Yair Netanyahu ordered to pay NIS 130,000 in sex defamation lawsuit
Prime minister’s son Yair Netanyahu must pay NIS 130,000 to a junior Blue and White political activist after defaming her as having an affair with National Unity MK Benny Gantz, the Kfar Saba Magistrate’s Court ruled on Wednesday morning.
The compensation, which included court costs, is shy of the NIS 500,000 claim by Dana Kashdi over Netanyahu’s two social media posts during the 2020 Knesset election campaign implying that she had extramarital relations with Gantz.
Netanyahu insisted that his two Twitter posts about Kashdi and Gantz were innocent and didn’t explicitly state or imply anything untoward, but Judge Ronan Peleg concluded that any reasonable person would be able to understand the insinuations being made by the tweets, especially given the context of other social media posts.
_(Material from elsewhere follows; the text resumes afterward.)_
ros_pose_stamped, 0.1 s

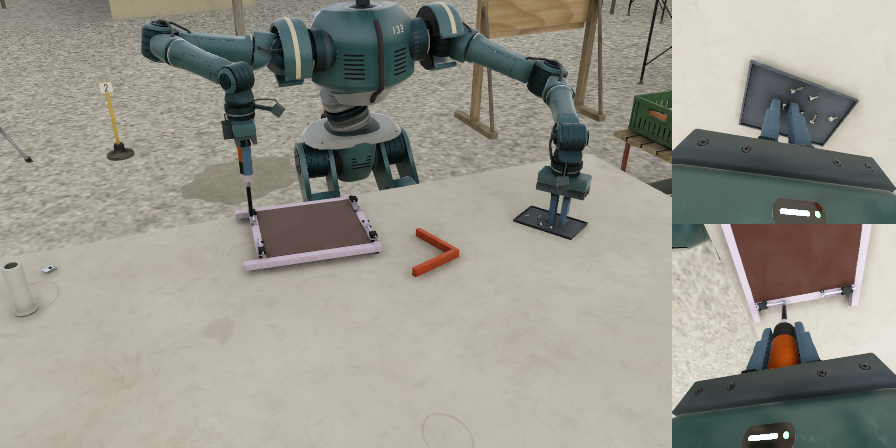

How did the posts constitute as defamation?
Netanyahu was making at the time consistent and daily allegations against Gantz about his sex life and alleged infidelity, according to the court, and the insinuation was that Kashdi was another one of Gantz’s supposed lovers. Netanyahu still had no proof about Gantz’s alleged affairs more than three years later, said Peleg.
Kashdi was a secondary target used by chance to stage an attack on Gantz, and according to the court, Netanyahu was indifferent to how the tweets would besmirch her good name and the associated consequences.
The court rejected assertions that Kashdi used the attention created by the posts to her benefit because she was interviewed by news outlets.
“It is appropriate for every person, and especially for the son of the prime minister of Israel, whose number of followers as mentioned is very large, to demonstrate self-restraint and caution in statements and publications.”
Kfar Saba Magistrate Court
At the time, Netanyahu had almost 140,000 followers on his Twitter account.
“It is appropriate for every person, and especially for the son of the prime minister of Israel, whose number of followers as mentioned is very large, to demonstrate self-restraint and caution in statements and publications,” said the court.